Илья не снизошел до ответа. Он сверху посмотрел на ничтожное пресмыкающееся (любимого друга) – и промолчал.
– Кстати, я вспомнил. На Саманкуль должна была ехать не Сонечка, а креативный директор агентства Павел Романович Цалер. Он отказался.
– Реактивный директор? – задумался Илья. – У него что, реактивный двигатель? И куда, извините, этот двигатель вставлен?
– Нет, ты лучше и дальше молчи, – попросил Валдаев. – Просто не говори ничего…
Ольга Валентиновна вышла из дому на лужайку и устало опустилась в один из шезлонгов. Она замерла. На берегу маячили тени, неясные и призрачные в ранних сумерках. Прохладный воздух был восхитителен. Над озером сияла алмазным блеском первая звезда. Великолепие и торжественность природы разительно контрастировали с мелкой возней существ, населявших этот райский уголок.
Но одиночество Ольги Валентиновны длилось недолго. Громогласные Валдаев и Здоровякин бесцеремонно нарушили ее уединение.
– А давайте-ка, дорогая Ольга Валентиновна, составим психологические портреты сотрудников «Кенгуру», – предложил Валдаев.
Он был счастлив обнаружить в шезлонге – какая удача! – свою пассию.
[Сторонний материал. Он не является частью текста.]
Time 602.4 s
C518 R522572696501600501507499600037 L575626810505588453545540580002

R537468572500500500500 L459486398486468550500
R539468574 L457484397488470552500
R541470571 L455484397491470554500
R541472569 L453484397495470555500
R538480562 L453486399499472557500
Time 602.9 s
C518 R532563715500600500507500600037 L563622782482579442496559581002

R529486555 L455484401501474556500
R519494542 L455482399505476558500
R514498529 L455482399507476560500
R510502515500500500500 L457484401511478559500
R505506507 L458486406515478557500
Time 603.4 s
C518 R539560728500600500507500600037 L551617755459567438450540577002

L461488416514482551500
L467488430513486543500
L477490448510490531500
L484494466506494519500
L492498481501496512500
– Не буду, – коротко ответила Ольга.
– Почему? – изумился Валдаев. – Мы ведь пытаемся расследовать убийство!
– Какое убийство?
– Инги Сошенко.
– Вы видели труп?
– Нет, но…
– Вы лучше меня знаете, что, пока не найдено тело, речь будет идти не об убийстве, а об исчезновении.
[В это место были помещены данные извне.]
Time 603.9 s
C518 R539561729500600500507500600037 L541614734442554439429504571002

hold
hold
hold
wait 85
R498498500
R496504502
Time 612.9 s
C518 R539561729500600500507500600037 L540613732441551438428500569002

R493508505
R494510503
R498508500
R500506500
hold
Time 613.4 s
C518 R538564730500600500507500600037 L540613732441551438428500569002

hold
– Верно, – подтвердил Здоровякин. – Уже легче.
– А чтобы исчезнуть, Инге не обязательно было превращаться в труп. И стоит огород городить? Составлять психологические портреты? Строить гипотезы? Зачем?
– Угу, – кивнул Илья. – Точно. И вообще… Не наша территория. У меня своих дел хватает.
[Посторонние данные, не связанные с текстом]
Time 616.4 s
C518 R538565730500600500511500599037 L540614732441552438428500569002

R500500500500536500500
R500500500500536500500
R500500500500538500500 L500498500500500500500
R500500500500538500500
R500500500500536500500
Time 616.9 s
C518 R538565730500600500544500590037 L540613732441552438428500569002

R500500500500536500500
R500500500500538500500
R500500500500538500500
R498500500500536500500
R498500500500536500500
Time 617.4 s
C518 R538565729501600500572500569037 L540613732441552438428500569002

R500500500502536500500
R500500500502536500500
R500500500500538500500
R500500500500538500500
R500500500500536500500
Обескураженный Валдаев опустился в соседний шезлонг.
– Какая вы, однако, суровая, – игриво пожурил он Ольгу Валентиновну.
– Просто я устала, – ровным голосом ответила психолог.
В сумерках не было видно выражения ее лица. Смотрела ли она на Валдаева враждебно, как человек, мечтавший побыть в одиночестве и лишенный этого драгоценного права? Или заинтересованно – чувствуя власть над капитаном?
Темная непонятная фигура, грузно шлепая, проследовала к коттеджу со стороны озера. Это фыркающее нечто так бы и не удалось идентифицировать, но на крыше коттеджа вспыхнул яркий прожектор и осветил лужайку резким белым светом.
Удивленная троица обнаружила перед собой совершенно мокрую Агнессу Михайловну. Дама была облеплена тканью, на ее лице блестели капли, с ушей свисали водоросли.
– Вот ведь… – филином проухала Агнесса, утираясь. Она безуспешно попыталась взбить прическу.
– Агнесса Михайловна! – изумленным хором воскликнули сыщики и психолог.
– А что? – заняла оборонительную позицию бухгалтерша. – Вдруг захотелось искупаться! Когда еще удастся!
У прелестной купальщицы зуб на зуб не попадал. Ее трясло, губы посинели от холода.